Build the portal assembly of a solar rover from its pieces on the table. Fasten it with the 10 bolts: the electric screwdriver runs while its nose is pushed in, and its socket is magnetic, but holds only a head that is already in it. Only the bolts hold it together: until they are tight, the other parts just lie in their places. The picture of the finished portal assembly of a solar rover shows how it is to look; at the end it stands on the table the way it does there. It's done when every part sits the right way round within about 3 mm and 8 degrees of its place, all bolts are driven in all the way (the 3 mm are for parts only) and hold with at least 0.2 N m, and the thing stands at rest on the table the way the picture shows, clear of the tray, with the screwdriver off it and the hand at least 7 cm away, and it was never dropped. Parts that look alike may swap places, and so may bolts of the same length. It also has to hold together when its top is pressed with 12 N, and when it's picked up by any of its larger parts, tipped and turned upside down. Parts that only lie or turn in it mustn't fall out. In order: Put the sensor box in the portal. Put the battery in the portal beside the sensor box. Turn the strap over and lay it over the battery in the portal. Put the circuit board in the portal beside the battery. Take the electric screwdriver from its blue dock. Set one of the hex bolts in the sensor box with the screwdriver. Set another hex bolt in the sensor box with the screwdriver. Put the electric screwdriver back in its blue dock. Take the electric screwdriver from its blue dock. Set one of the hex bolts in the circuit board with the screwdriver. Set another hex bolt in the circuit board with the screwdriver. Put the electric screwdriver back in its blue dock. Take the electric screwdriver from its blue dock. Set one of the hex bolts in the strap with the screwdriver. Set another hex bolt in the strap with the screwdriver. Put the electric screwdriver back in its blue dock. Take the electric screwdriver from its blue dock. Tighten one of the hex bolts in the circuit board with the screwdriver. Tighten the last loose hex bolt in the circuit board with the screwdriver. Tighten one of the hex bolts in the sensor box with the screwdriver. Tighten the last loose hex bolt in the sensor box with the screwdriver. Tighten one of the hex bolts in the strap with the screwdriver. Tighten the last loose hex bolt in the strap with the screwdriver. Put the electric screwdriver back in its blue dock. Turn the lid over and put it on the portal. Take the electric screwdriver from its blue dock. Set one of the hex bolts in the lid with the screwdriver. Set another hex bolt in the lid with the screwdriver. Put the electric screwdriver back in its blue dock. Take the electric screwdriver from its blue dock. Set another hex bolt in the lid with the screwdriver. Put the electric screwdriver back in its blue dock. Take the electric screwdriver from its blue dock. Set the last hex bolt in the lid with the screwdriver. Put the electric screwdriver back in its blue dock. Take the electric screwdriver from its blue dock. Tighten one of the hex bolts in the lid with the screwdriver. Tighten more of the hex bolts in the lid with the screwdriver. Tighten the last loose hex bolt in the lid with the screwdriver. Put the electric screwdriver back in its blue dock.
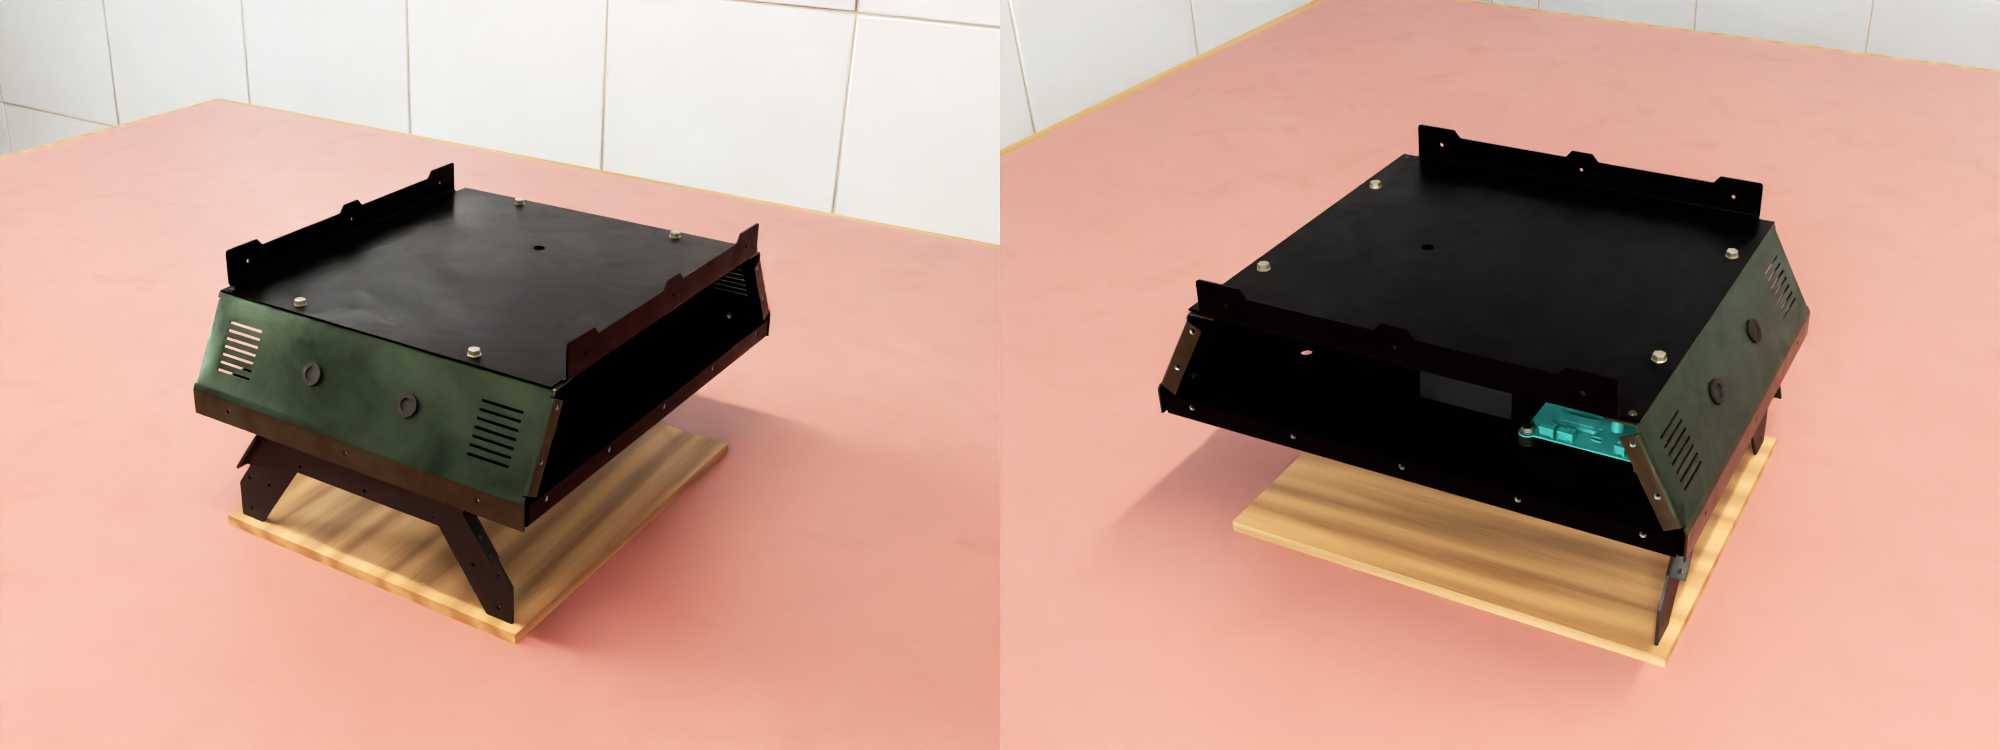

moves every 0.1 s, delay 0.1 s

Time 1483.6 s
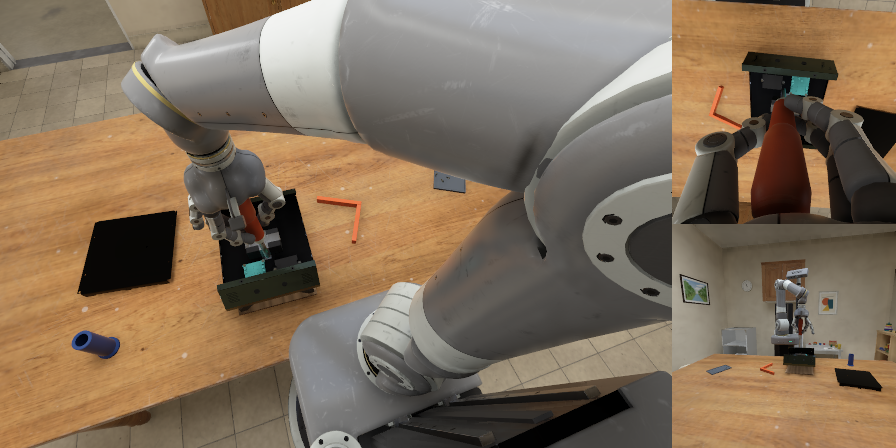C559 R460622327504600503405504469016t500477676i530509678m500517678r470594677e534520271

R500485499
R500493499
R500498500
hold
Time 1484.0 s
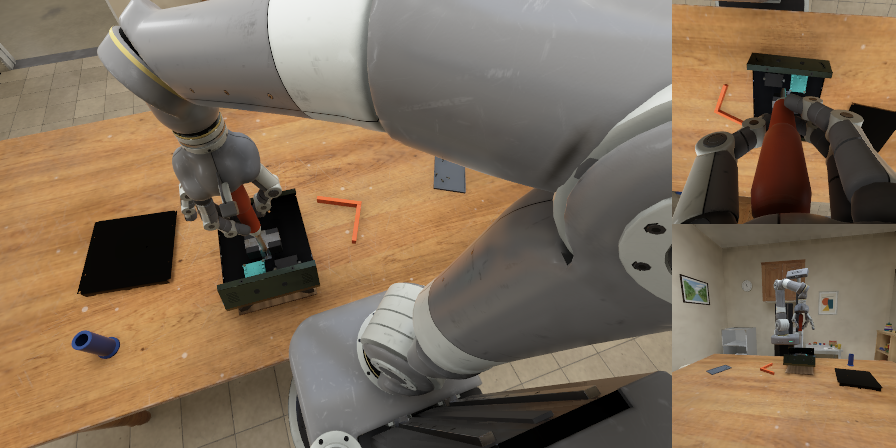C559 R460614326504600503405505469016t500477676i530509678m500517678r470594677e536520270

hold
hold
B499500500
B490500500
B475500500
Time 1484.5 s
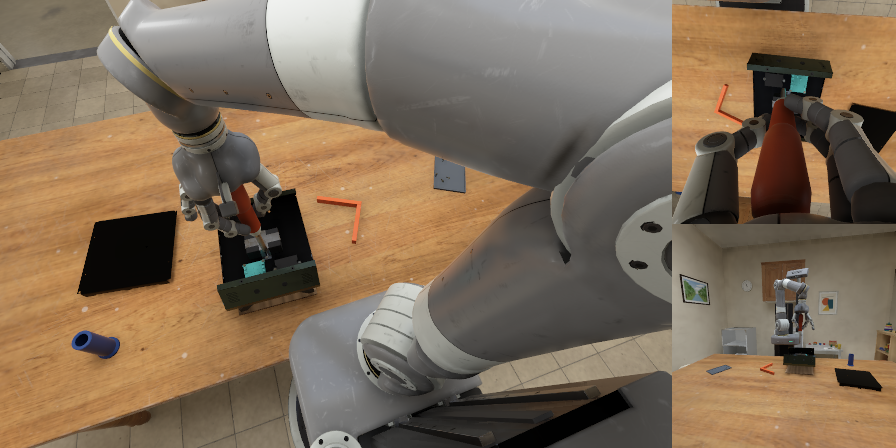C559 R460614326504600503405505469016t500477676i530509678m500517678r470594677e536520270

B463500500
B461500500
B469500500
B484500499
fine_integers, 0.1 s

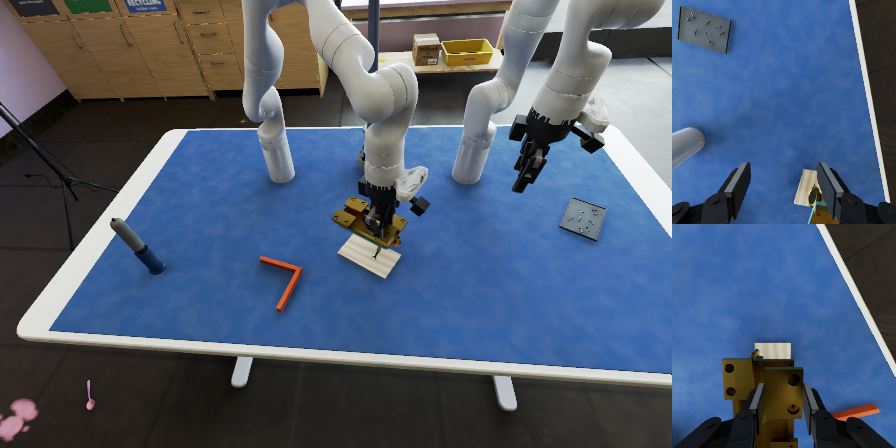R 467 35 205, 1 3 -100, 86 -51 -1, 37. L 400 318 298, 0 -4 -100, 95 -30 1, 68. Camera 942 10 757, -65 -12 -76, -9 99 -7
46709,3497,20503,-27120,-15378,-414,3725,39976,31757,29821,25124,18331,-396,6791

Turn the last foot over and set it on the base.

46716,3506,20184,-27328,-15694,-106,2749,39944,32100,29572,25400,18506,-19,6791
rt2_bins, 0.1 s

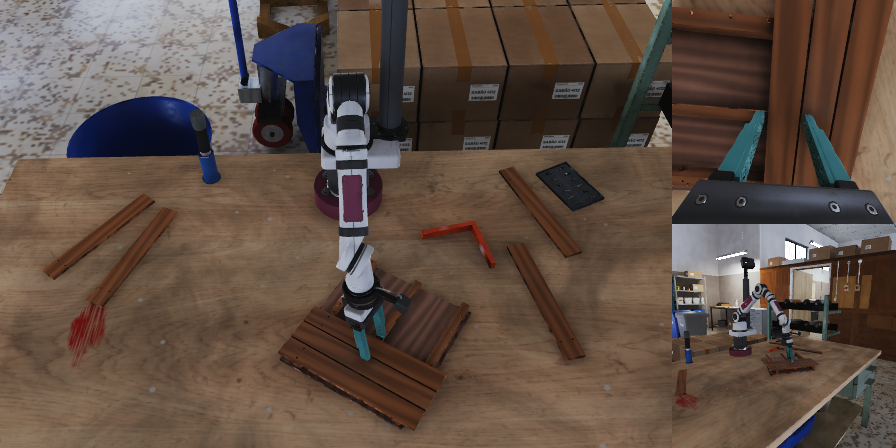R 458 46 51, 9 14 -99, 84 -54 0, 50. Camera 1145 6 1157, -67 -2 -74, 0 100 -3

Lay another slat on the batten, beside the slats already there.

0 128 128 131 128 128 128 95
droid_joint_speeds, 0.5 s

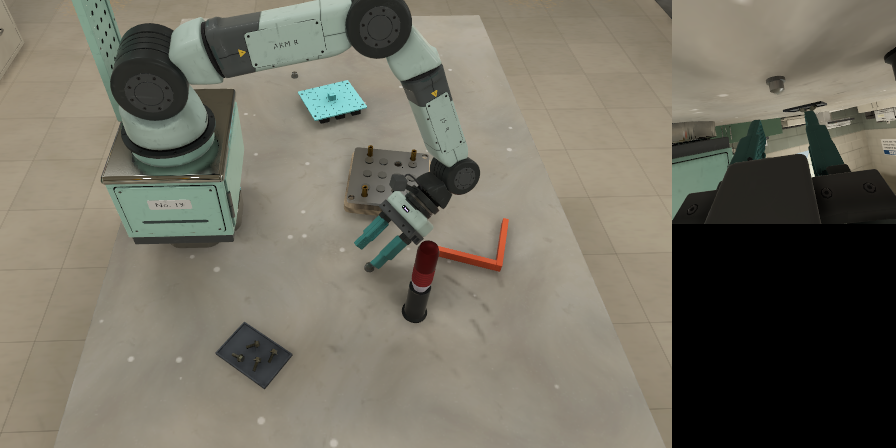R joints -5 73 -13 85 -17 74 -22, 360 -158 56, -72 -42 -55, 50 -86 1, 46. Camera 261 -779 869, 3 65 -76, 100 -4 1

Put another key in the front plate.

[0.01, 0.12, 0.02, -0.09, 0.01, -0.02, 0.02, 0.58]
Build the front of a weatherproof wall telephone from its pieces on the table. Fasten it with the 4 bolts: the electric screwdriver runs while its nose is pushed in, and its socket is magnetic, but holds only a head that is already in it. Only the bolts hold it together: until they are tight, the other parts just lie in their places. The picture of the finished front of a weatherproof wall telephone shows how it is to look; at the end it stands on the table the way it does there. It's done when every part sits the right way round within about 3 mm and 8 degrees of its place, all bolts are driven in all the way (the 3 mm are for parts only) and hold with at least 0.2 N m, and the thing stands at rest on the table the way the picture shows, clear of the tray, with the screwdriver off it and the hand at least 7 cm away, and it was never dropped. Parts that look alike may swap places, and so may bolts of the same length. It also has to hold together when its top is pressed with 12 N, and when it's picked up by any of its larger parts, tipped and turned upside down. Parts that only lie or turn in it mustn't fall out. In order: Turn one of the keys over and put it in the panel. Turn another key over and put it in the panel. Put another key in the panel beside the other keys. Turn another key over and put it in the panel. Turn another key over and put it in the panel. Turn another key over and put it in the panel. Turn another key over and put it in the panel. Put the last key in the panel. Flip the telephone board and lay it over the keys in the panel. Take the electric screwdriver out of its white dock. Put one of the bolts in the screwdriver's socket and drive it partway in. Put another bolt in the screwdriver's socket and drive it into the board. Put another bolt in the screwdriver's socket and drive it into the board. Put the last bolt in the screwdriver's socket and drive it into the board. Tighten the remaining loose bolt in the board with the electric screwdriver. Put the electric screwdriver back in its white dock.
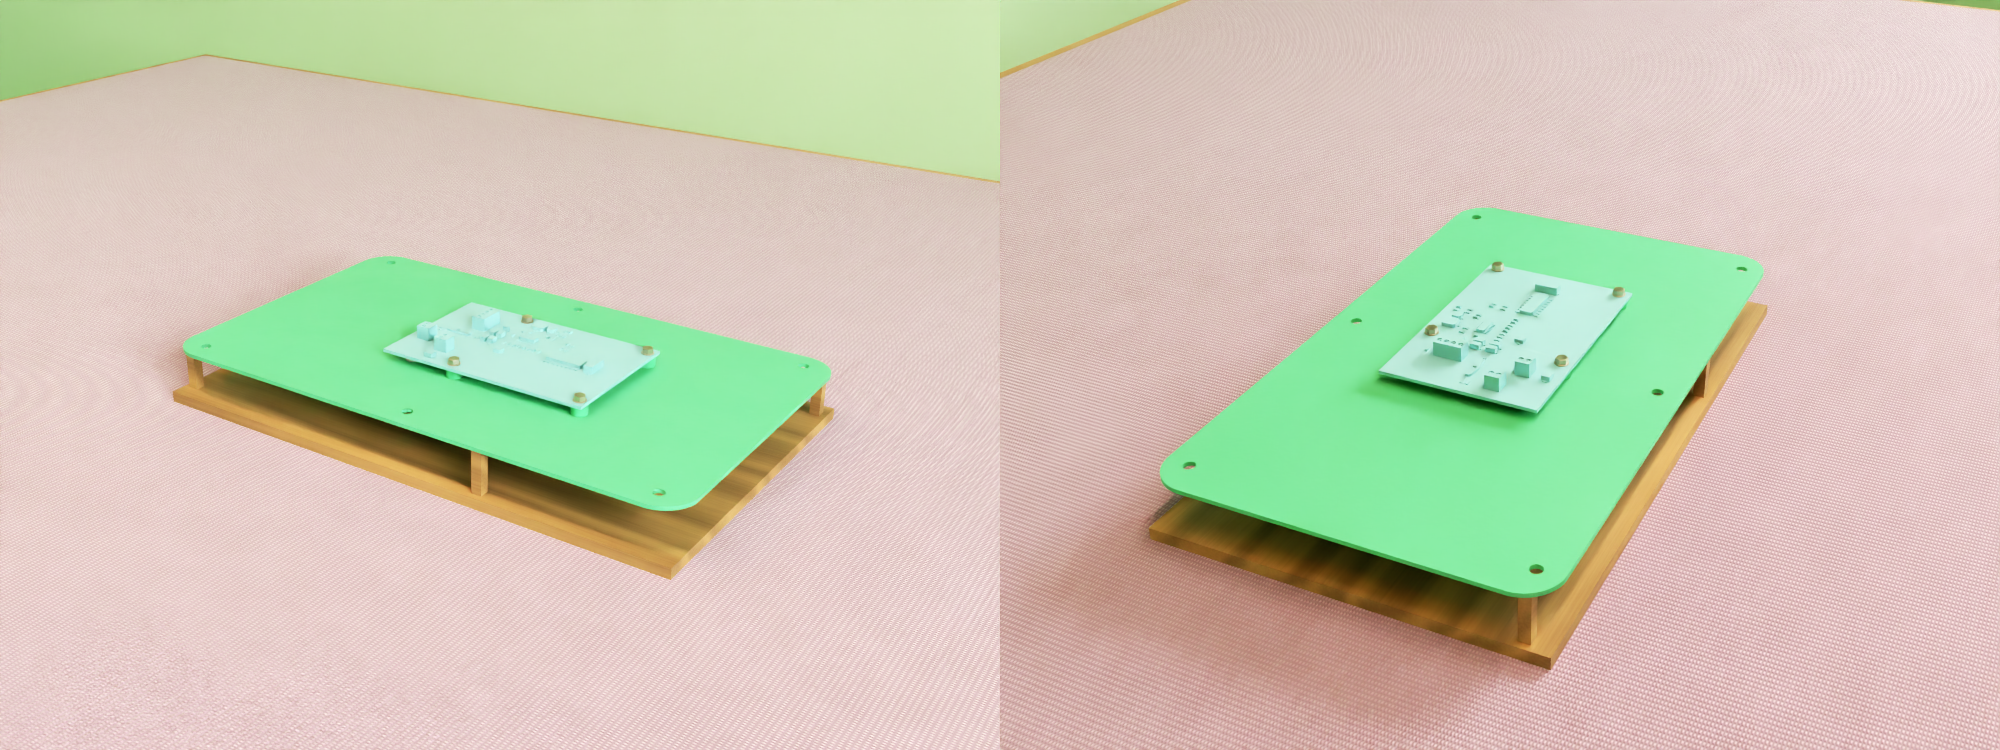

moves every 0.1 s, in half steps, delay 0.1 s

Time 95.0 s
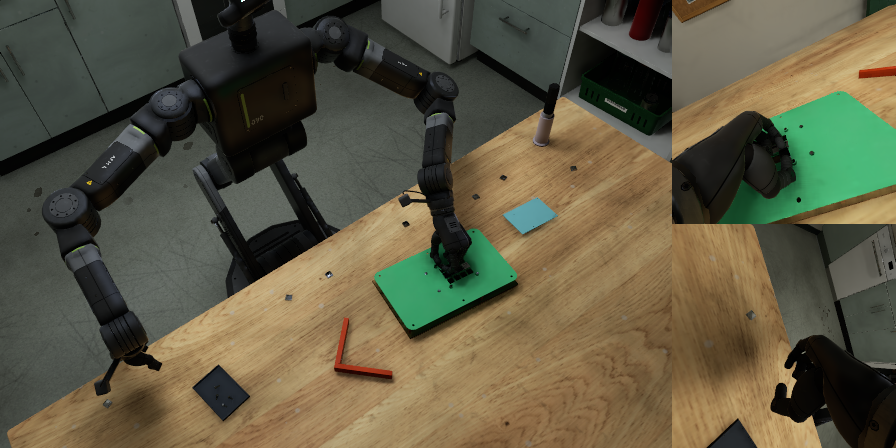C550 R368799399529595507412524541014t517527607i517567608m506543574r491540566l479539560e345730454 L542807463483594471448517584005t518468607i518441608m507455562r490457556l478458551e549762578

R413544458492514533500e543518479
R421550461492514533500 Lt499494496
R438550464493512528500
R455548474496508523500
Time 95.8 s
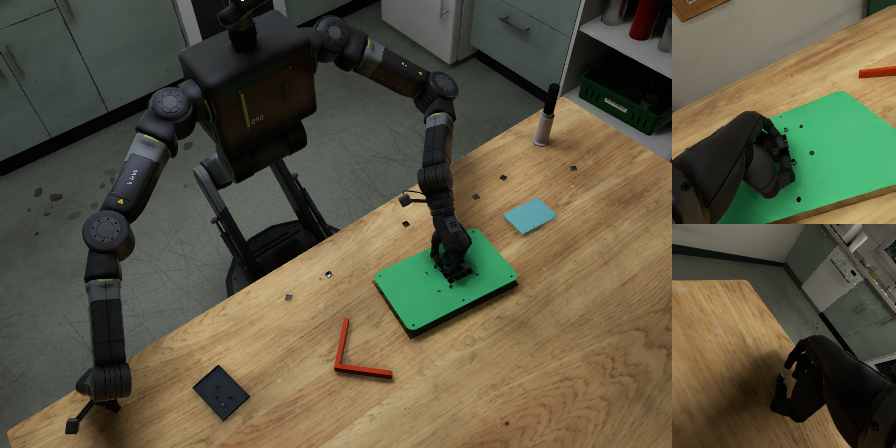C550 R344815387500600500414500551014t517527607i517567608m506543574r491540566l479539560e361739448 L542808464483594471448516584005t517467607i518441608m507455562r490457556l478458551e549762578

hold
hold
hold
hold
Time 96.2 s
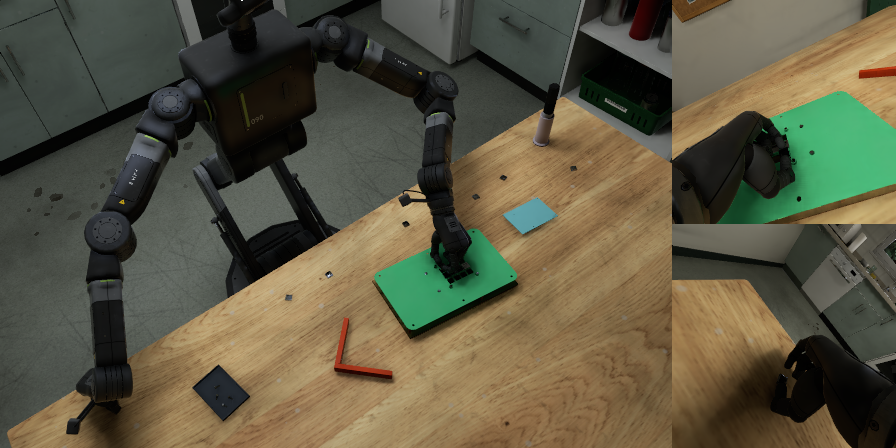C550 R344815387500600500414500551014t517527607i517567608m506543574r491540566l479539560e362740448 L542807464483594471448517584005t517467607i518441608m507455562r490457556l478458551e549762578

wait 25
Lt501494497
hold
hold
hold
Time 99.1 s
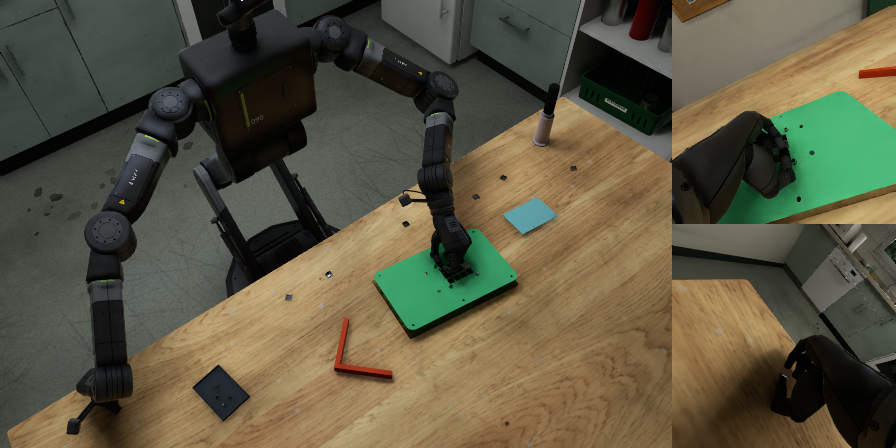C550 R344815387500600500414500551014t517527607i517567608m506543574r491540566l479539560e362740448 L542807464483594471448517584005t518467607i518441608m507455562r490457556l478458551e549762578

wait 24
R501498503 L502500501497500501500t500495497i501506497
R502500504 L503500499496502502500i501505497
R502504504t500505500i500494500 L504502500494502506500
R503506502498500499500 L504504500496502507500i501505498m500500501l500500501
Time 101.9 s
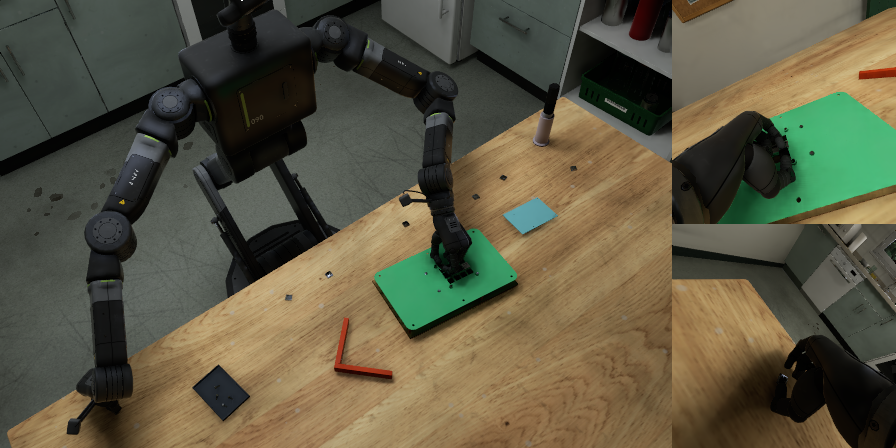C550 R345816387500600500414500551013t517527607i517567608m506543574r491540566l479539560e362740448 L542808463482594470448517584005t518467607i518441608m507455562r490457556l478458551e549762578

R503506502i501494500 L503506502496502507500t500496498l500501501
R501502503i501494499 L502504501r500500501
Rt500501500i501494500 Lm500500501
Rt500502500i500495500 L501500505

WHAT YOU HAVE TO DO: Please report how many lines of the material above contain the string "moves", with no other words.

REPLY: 2